Turkish B-movie “The Ottoman Lieutenant,” veteran director Joseph Ruben’s third directorial credit this century, is impure bunkum, a jumbled gloss of romance-novel grade set at the onset of the Turkish Armenian genocide. Josh Hartnett plays Jude, an American doctor dispatched to the Ottoman Empire right before World War I. Lillie (Hera Hilmar, “Da Vinci’s Demons”) is the Philadelphia nurse and archetypal historical romance-headstrong young woman who loves him So Very Much. But maybe not that much: Lillie also falls for Ismail, a lieutenant in the Ottoman Imperial Army (Michiel Huisman, “Game of Thrones”) which allows the element of a Christian in love with a Muslim to be introduced with little conflict. (“Were Adam and Eve Muslim? Were they Christian? They shared the same God!” is as deep as it gets.)
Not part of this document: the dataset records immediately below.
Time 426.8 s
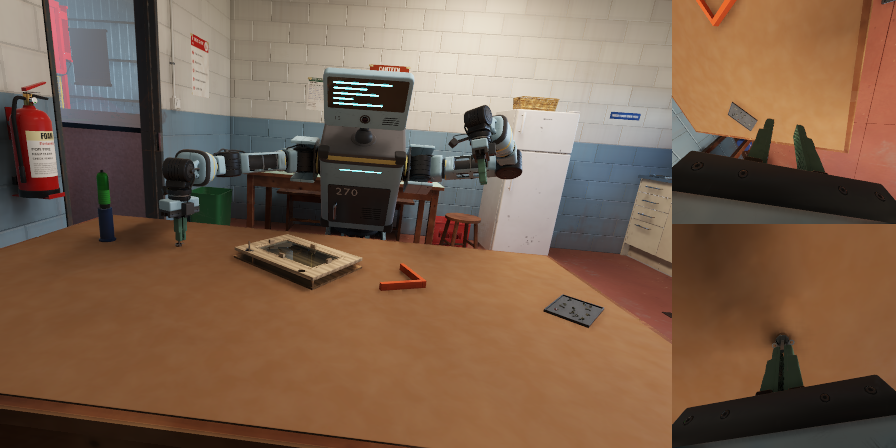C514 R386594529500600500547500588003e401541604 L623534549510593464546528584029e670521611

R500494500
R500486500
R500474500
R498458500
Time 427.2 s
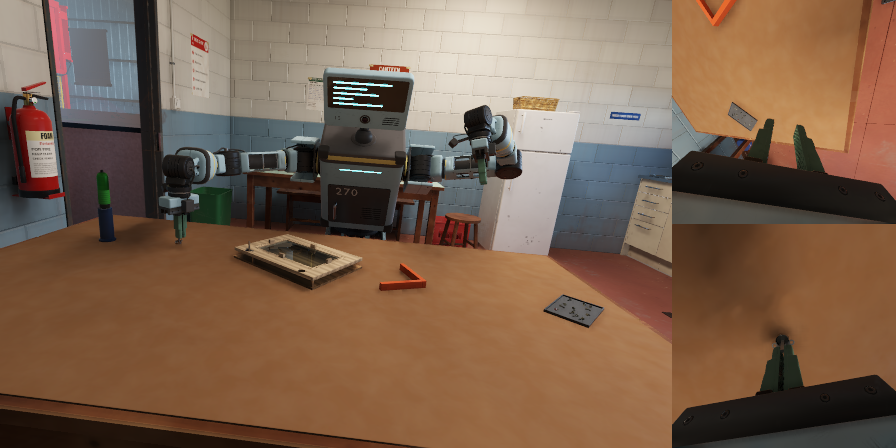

Can the motions of Lillie’s love stand the Turkish point-of-view on the deaths of thousands and thousands? Can her love stand the two-hour feature treatment? Why doesn’t the story go where the drama is, along the escape routes of Armenians fleeing imminent death? That great drama, that great tragedy, is elided. As directed by veteran Ruben (“Sleeping With the Enemy,” 1991; “The Stepfather,” 1987), vistas, mounts and sunsets are displayed with fluency and standard beauty, and the battle scenes are proficiently edited. Hats and horses abound. An unlikely quote credited to Ruben in the press kit: ““It’s the kind of movie that people don’t make anymore. It’s a love story, or more precisely, a love triangle, told against the backdrop of a major cataclysmic world event in Turkey at the onset of World War I. I knew that putting those big images on the screen would be really exciting.” Sir Ben Kingsley, also a warning sign these recent years, runs Jude’s Anatolian medical mission. With Haluk Bilginer, Selçuk Yöntem. 110m. Widescreen. (Ray Pride)
“The Ottoman Lieutenant” opens Friday, March 10 at Landmark Century and other theaters.